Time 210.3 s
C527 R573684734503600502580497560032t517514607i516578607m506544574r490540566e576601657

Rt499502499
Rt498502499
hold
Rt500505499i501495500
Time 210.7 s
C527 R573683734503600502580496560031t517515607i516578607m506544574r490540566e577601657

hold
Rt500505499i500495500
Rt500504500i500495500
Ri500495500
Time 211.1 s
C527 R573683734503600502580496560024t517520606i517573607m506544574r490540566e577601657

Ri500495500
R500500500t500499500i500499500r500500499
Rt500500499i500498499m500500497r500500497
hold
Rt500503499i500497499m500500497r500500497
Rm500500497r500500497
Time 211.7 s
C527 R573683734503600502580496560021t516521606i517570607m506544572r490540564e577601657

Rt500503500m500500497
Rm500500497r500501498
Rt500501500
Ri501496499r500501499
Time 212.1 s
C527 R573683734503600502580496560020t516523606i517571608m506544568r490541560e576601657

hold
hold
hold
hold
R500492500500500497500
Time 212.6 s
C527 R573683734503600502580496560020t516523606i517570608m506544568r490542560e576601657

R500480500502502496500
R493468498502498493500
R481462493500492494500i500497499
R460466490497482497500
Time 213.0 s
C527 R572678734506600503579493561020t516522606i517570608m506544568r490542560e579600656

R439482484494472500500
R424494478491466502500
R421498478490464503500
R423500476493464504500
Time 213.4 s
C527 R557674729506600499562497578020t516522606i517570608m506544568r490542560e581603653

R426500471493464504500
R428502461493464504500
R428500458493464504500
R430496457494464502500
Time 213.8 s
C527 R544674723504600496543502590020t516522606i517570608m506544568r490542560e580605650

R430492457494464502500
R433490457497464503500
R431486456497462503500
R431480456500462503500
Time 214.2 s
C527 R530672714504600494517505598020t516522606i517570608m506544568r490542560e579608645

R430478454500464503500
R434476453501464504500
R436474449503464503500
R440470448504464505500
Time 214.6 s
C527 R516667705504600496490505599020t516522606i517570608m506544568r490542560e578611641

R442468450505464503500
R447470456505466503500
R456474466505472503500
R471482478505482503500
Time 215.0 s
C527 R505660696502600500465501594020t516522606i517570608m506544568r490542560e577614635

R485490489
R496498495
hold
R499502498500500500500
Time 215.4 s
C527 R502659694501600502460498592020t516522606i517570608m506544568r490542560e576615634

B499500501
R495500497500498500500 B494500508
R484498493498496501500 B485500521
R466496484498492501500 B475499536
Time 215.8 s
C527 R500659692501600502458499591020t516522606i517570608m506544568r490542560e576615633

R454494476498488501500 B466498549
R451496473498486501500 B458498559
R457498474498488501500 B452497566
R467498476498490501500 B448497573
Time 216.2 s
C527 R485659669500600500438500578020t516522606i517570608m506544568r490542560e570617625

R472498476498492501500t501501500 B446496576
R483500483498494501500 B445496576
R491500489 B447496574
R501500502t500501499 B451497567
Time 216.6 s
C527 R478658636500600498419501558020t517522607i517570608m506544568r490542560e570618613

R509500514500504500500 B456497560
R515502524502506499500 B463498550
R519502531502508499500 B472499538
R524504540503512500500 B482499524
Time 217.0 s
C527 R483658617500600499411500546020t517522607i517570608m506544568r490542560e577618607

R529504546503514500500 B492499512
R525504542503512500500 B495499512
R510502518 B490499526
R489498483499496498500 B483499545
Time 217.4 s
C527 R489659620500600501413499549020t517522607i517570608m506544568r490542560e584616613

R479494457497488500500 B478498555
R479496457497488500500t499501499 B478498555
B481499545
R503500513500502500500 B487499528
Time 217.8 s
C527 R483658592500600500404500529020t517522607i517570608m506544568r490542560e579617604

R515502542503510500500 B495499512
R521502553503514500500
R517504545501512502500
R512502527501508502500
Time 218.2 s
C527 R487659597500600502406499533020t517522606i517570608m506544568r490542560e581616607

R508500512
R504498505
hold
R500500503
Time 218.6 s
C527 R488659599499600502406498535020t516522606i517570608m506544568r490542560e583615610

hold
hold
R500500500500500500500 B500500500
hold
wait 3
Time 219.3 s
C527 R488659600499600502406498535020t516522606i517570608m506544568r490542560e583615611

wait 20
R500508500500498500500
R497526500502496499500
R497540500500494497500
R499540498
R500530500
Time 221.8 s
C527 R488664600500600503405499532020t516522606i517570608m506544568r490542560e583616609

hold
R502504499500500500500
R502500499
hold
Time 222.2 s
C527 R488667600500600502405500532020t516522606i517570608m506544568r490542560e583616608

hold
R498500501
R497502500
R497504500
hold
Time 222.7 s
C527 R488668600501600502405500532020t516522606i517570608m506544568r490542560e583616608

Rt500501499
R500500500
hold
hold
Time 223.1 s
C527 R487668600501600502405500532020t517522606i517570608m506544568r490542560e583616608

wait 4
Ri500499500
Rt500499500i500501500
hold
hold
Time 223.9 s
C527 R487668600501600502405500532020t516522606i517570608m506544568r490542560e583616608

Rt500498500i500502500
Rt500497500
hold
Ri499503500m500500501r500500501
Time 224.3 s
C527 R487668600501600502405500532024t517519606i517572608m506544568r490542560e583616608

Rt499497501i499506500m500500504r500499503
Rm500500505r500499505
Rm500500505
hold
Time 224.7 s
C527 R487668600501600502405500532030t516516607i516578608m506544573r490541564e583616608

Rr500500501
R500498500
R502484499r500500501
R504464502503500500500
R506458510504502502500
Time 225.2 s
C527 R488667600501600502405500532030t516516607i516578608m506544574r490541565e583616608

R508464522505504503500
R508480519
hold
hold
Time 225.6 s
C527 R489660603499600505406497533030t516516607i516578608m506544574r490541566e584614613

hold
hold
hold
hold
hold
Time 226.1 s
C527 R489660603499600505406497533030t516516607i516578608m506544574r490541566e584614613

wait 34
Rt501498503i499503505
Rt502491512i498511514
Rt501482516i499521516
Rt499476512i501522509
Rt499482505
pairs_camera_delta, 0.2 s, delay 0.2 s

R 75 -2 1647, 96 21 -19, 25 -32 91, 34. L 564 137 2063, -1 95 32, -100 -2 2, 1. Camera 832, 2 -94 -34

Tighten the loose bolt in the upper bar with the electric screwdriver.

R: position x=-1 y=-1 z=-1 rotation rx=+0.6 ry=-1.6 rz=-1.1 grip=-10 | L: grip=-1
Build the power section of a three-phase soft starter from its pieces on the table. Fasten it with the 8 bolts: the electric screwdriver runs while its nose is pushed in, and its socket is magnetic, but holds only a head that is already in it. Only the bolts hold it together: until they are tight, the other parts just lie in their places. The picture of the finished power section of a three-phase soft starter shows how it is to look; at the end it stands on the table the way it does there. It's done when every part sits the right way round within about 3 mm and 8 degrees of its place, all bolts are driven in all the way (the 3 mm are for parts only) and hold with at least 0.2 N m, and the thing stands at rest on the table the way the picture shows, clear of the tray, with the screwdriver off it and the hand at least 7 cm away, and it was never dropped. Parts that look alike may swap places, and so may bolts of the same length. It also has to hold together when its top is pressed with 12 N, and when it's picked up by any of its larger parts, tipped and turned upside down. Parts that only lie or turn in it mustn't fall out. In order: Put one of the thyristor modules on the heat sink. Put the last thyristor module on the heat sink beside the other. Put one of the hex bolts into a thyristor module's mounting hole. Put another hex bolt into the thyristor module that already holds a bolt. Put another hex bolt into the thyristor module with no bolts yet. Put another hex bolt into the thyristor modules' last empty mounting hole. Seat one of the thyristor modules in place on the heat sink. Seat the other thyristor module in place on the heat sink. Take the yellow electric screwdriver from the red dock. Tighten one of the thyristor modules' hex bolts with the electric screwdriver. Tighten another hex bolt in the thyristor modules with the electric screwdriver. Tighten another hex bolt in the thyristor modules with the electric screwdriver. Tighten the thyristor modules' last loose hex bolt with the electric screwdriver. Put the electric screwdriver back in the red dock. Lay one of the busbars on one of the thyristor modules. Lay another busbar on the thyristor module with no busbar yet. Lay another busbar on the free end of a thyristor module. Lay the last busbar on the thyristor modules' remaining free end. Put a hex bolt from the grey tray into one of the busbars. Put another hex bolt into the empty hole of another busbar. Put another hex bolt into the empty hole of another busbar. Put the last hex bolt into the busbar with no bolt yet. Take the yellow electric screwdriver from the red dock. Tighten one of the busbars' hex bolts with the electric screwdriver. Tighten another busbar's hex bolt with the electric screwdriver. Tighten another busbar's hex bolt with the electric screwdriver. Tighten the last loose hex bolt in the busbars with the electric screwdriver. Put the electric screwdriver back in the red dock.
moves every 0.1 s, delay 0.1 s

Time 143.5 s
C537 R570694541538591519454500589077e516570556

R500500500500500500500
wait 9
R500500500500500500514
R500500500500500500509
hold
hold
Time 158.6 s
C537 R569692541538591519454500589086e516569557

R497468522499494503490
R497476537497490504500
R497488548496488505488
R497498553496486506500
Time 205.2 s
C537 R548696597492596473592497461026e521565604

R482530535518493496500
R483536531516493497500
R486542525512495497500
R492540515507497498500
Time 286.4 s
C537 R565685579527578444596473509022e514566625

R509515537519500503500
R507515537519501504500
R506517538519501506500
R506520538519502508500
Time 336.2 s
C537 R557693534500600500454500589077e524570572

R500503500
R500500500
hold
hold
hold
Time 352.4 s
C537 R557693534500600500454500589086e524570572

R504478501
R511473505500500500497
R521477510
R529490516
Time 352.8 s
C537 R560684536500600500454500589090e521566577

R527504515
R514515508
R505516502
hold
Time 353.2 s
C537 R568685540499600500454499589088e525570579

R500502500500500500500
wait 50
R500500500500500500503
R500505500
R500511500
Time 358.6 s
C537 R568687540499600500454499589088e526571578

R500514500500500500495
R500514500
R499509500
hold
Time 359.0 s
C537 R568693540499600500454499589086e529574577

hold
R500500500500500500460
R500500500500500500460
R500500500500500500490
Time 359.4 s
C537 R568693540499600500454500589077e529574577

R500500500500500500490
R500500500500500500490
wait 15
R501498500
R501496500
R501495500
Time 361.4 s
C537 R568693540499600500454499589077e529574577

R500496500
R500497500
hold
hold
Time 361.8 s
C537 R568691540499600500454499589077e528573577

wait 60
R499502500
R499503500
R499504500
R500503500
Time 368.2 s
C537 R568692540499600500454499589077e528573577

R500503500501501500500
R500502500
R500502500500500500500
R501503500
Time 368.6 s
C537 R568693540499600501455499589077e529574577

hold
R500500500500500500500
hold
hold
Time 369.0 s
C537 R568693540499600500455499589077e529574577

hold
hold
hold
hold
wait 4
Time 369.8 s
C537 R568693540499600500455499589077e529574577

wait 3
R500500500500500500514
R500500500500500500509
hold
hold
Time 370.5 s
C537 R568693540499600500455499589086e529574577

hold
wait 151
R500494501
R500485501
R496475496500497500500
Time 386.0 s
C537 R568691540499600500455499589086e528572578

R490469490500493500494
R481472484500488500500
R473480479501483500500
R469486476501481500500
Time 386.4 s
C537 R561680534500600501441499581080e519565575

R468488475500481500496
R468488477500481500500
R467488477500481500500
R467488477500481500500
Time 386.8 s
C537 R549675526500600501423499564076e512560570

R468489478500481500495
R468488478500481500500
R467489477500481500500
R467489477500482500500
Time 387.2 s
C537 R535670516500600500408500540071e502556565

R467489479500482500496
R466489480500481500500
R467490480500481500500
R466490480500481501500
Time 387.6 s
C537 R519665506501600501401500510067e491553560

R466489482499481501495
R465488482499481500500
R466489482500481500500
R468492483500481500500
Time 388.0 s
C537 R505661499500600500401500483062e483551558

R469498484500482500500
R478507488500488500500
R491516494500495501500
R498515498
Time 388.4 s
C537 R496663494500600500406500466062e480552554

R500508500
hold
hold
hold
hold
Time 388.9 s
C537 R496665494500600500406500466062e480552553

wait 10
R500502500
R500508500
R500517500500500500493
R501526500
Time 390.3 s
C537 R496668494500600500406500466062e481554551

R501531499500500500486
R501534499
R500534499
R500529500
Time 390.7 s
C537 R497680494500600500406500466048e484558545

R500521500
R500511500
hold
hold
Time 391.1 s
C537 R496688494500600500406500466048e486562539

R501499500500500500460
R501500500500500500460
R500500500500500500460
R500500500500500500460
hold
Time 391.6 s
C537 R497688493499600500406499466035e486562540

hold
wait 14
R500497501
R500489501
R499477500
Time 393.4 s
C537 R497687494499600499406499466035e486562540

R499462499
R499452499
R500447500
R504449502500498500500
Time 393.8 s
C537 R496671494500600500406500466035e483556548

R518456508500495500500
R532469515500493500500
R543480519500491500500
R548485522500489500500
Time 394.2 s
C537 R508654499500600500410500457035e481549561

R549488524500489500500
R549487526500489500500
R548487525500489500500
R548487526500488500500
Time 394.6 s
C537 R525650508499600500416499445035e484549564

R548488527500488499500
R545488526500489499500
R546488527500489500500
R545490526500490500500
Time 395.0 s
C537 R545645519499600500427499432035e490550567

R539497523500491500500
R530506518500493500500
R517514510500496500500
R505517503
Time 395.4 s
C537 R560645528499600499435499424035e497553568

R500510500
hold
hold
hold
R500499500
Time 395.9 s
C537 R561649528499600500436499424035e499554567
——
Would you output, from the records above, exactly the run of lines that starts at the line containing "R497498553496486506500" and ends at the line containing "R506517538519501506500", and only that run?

R497498553496486506500
Time 205.2 s
C537 R548696597492596473592497461026e521565604

R482530535518493496500
R483536531516493497500
R486542525512495497500
R492540515507497498500
Time 286.4 s
C537 R565685579527578444596473509022e514566625

R509515537519500503500
R507515537519501504500
R506517538519501506500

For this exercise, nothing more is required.